Two categorical columns

Stacked bar plots are a good way to display the relationship between two categorical columns. geom_bar() with the position argument is your aesthetic of choice for this task. Note that you can easily switch to counts by using position = "identity" instead of relative frequencies as in the example below.

ggplot(penguins, aes(x = species, fill = island)) +
  geom_bar(position = "fill")

(ggplot(penguins, aes(x = "species", fill = "island"))
  + geom_bar(position = "fill")
)
<Figure Size: (640 x 480)>

Two numerical columns

Scatter plots and regression lines are definitely the most common approach for visualizing the relationship between two numerical columns. Here, the size parameter controls the size of the shapes that you use for the data points. See the first visualization example if you want to see again how to add a regression line.

ggplot(penguins, 
       aes(x = bill_length_mm, y = flipper_length_mm)) +
  geom_point(size = 2)

(ggplot(penguins, 
        aes(x = "bill_length_mm", y = "flipper_length_mm"))
  + geom_point(size = 2)
)
<Figure Size: (640 x 480)>

Three or more columns

You can include more information by mapping columns to additional aesthetics. For instance, we can map colors and shapes to species and create separate plots for each island by using facets. Facets are actually a great way to extend your figures, so I highly recommend playing around with them using your own data.

ggplot(penguins, 
       aes(x = bill_length_mm, y = flipper_length_mm)) +
  geom_point(aes(color = species, shape = species)) +
  facet_wrap(~island)

(ggplot(penguins, 
       aes(x = "bill_length_mm", y = "flipper_length_mm"))
  + geom_point(aes(color = "island", shape = "island"))
  + facet_wrap("~species")
)
<Figure Size: (640 x 480)>

Saving plots

As a final comparison, let us look at saving plots. Again, the implementations are virtually the same across both packages with the same function name and corresponding options.

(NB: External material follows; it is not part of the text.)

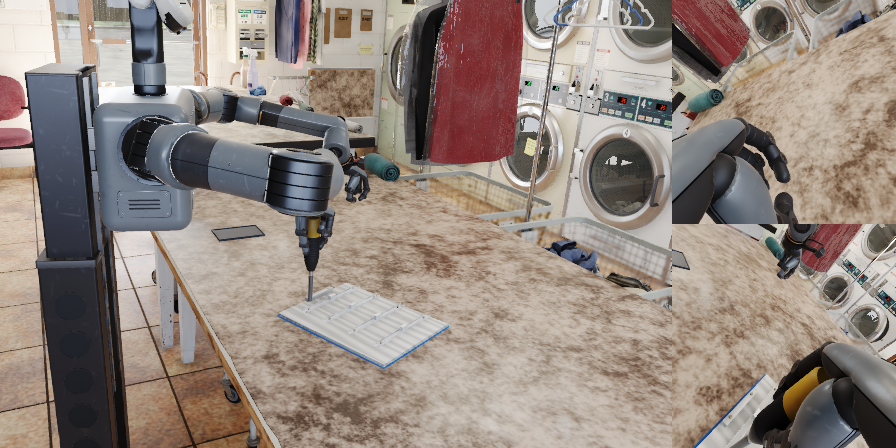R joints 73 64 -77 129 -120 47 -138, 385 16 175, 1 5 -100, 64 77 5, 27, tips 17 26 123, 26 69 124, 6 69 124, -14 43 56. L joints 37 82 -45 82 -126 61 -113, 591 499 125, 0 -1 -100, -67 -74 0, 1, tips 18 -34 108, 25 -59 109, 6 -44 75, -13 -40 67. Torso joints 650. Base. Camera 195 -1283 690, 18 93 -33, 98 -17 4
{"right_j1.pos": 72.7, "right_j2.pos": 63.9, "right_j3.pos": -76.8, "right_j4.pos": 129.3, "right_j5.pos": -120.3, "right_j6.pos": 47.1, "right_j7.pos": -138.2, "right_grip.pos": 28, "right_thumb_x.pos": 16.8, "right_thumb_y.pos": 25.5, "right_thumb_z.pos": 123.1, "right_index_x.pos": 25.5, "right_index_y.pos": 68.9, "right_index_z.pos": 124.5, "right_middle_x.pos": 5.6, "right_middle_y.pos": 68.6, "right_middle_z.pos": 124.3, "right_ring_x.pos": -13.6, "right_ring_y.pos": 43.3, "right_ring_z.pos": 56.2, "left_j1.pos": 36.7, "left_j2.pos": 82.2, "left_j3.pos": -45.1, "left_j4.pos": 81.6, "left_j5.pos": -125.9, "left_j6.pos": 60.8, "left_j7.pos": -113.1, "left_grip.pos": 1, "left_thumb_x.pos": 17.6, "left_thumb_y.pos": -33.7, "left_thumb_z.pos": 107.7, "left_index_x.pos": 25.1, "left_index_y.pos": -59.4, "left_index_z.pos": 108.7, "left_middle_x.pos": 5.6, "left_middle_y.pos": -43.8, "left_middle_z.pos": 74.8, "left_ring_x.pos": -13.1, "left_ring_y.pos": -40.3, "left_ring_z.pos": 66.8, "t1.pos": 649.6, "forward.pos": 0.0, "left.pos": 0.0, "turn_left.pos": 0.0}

penguins_figure <- penguins |> 
  ggplot(aes(x = bill_length_mm, y = flipper_length_mm)) + 
  geom_point()

ggsave(penguins_figure, filename = "penguins-figure.png",
       width = 7, height = 5, dpi = 300)
penguins_figure = (
  ggplot(penguins, 
         aes(x = "bill_length_mm", y = "flipper_length_mm"))
  + geom_point()
)

ggsave(penguins_figure, filename = "penguins-figure.png",
       width = 7, height = 5, dpi = 300)

Conclusion

In terms of syntax, ggplot2 and plotnine are remarkably similar, with minor differences primarily due to the differences between R and Python:

  • Column references are implemented via strings in Python, while you can use unquoted column names in R due to its support of non-standard evaluation.
  • The layer connector + has to come at the end of the line R, not at the start. In Python, it makes more sense to have it at the start because you can comment out code better, but in principle also at the line end is possible.

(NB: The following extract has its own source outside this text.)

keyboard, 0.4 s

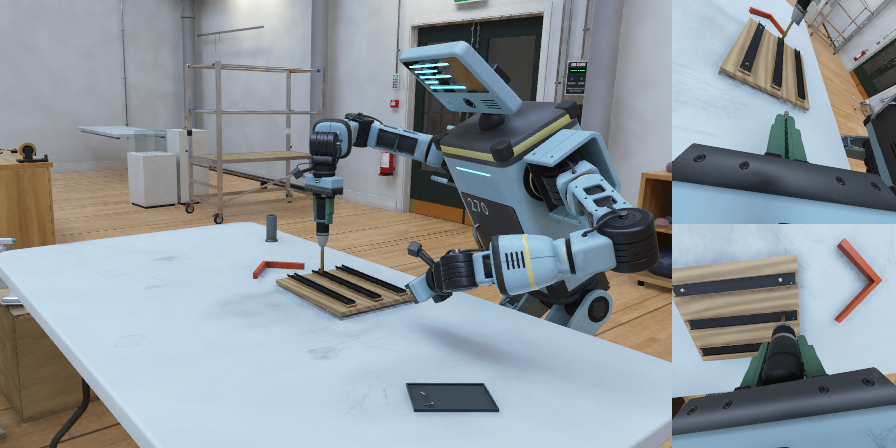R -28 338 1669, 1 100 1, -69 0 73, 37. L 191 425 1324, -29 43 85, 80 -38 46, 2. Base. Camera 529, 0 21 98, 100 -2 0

The strongest argument in favor of ggplot2, however, is its large ecosystem of extension packages (see, for instance, this repo for a collection of links).

If you want to learn more about the power of the grammar of graphics, follow Cédric Scherer and check out his content. For instance, you can find his data visualization workshop notes from posit::conf(2022) here. Thomas Lin Pedersen also does fantastic things with ggplot2 among them creating generative art with code.